L’agence de notation S&P Global a évoqué, vendredi 14 février 2025, un possible coup porté à la note de crédit des membres européens de l’OTAN s’ils augmentent leurs dépenses de défense conformément aux exigences du président américain Donald Trump, soulignant toutefois que cela pourrait conduire à une émission commune de dette.
Bien qu’ils aient presque doublé leurs dépenses de défense depuis que la Russie a annexé la péninsule ukrainienne de Crimée en 2014, les pays européens dépensent toujours en moyenne moins que les directives de l’OTAN, qui prévoient 2% du PIB, tandis que les États-Unis financent près des deux tiers du budget militaire de l’OTAN.
En pourcentage du PIB, les dépenses européennes sont également estimées à moins de 60% des dépenses américaines – 1,9% du PIB cette année contre 3,3% -, ce que le vice-président de Trump, J.D. Vance, a encore souligné vendredi depuis Munich.
S&P a envisagé trois scénarios
- Les États européens augmentent leurs dépenses de défense jusqu’à atteindre la moyenne actuelle de 2,67% du PIB.
- Les États européens augmentent leurs dépenses jusqu’au niveau actuel des États-Unis, soit 3,3%.
- Une augmentation des dépenses à 5% du PIB, comme l’a demandé Trump.
Le premier scénario signifierait que l’UE dans son ensemble augmente ses dépenses de défense de 242 milliards de dollars par an.

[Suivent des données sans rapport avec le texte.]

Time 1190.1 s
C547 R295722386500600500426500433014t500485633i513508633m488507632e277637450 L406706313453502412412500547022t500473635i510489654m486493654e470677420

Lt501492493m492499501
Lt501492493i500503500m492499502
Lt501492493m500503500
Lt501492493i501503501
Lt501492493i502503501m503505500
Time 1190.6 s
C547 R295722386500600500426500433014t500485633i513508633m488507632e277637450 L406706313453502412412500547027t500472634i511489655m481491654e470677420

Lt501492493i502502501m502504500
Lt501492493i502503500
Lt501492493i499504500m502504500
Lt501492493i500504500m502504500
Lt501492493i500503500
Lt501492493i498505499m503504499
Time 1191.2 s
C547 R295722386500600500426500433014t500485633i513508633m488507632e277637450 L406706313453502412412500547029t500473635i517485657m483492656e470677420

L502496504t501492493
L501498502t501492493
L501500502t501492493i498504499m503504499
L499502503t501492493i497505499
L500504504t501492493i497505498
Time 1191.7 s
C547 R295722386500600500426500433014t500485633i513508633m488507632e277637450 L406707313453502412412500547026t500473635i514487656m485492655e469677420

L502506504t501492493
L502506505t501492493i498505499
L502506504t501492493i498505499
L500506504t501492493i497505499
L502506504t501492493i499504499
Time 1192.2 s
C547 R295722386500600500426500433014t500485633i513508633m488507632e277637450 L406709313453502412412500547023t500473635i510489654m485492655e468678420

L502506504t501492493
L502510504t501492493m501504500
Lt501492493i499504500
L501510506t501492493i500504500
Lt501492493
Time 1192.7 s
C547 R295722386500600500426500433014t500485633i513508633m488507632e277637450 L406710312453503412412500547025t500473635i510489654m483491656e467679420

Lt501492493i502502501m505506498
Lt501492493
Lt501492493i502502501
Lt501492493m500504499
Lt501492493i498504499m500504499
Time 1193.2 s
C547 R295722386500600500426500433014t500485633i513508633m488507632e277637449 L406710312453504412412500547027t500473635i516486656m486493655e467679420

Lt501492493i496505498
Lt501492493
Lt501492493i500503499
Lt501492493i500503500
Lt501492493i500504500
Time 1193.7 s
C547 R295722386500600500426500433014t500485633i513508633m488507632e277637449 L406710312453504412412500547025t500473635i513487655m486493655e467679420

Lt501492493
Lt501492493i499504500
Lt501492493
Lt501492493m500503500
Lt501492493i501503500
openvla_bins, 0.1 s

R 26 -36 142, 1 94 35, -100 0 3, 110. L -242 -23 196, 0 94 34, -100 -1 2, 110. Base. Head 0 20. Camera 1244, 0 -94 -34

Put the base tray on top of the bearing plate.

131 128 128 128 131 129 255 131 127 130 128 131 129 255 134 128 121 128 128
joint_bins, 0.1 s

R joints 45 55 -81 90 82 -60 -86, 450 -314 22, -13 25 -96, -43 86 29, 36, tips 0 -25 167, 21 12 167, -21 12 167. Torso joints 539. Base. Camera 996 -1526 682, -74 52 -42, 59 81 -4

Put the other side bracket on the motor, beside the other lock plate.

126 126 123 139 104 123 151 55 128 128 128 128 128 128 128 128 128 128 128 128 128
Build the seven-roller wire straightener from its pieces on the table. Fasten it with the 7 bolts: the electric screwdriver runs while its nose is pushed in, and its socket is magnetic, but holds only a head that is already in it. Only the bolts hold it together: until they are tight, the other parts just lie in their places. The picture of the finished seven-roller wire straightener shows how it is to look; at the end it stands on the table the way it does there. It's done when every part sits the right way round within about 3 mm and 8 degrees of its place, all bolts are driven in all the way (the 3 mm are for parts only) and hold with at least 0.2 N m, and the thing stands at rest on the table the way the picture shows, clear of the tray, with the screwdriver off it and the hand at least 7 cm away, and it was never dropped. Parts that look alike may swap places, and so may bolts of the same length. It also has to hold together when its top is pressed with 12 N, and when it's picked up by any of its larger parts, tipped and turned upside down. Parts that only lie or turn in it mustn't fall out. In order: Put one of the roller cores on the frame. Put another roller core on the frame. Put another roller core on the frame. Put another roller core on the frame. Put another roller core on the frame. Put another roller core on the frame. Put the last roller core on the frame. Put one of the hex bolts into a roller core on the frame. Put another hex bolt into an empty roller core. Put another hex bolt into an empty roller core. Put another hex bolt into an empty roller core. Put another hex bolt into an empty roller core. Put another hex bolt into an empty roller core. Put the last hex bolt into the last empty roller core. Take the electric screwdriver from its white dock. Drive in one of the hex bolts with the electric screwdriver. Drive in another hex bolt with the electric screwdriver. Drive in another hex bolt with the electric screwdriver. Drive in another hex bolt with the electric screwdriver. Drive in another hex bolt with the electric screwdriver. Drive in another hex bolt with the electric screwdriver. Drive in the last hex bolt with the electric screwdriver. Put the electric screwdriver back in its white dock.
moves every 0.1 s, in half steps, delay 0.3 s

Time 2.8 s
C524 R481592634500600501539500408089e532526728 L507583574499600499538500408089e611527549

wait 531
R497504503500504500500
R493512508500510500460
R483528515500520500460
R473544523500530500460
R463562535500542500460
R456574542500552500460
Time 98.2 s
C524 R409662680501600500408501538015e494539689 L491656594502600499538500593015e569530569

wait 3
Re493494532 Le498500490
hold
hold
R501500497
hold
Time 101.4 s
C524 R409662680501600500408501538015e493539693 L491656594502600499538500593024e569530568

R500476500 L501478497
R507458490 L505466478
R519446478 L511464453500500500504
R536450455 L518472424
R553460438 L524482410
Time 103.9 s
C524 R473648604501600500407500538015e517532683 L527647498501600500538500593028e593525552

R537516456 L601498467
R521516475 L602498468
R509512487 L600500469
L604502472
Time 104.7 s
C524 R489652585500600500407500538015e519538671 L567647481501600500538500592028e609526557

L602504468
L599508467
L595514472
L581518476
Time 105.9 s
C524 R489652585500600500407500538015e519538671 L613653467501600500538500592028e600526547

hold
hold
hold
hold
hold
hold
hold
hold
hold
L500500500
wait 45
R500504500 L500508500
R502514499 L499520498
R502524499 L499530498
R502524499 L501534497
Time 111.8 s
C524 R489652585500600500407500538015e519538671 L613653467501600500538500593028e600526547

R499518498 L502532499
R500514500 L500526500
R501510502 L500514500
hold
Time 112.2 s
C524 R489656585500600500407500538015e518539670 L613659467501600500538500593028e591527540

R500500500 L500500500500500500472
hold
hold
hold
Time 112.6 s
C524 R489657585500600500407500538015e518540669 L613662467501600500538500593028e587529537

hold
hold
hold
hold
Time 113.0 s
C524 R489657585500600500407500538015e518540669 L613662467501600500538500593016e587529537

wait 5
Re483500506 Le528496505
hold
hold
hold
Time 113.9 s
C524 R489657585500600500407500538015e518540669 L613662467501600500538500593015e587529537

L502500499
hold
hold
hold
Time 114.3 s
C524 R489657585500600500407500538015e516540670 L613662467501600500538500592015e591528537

Dans le troisième scénario, ce montant pourrait augmenter jusqu’à 875 milliards de dollars, note-t-il.
S&P a averti que le troisième scénario en particulier est susceptible d’avoir un impact sur la notation de crédit, car il « dépasse de loin ce que les États individuels peuvent financer sans compenser ces coûts par d’autres réductions de dépenses ou sans mettre potentiellement à rude épreuve leur solvabilité ».
Pour l’Allemagne et la France, la demande de 5% de Trump entraînerait une augmentation de leurs déficits budgétaires respectifs à 4,6% et 8,9% cette année, contre 1,7% et 6% actuellement prévus par S&P.
Pour la Roumanie, qui risque déjà d’être rétrogradée en « junk », le déficit grimperait à 9,5% dans le scénario « 5% », tandis qu’au Royaume-Uni, qui n’est pas membre de l’UE, il s’aggraverait à 7% du PIB. Cela signifierait que presque tous les pays européens devraient redéfinir leurs priorités en matière de dépenses à un moment où, comme l’a déclaré l’analyste de S&P Riccardo Bellesia, la plupart d’entre eux sont déjà confrontés à un ralentissement de la croissance économique et à une augmentation des coûts des soins sociaux en raison du vieillissement de la population.
« Les gouvernements savent que cela pourrait mettre en péril leur profil budgétaire », a déclaré Bellesia, ajoutant que « les conséquences politiques d’une réduction des dépenses sociales pour compenser l’augmentation des dépenses de défense seraient probablement importantes ».
Émission conjointe de dette
L’action collective pourrait être une réponse. Bien que des pays clés, dont l’Allemagne, s’opposent depuis longtemps à l’émission conjointe de dette de l’UE, cela pourrait changer, « étant donné les messages différents venant de Washington ».
Un prêt via le MES est une option, bien qu’une alternative pourrait être une nouvelle idée collective impliquant la Grande-Bretagne et la Norvège, qui sont également en dehors du bloc.
« Les détails de tout accord de financement collectif… détermineront sa solvabilité », a déclaré S&P.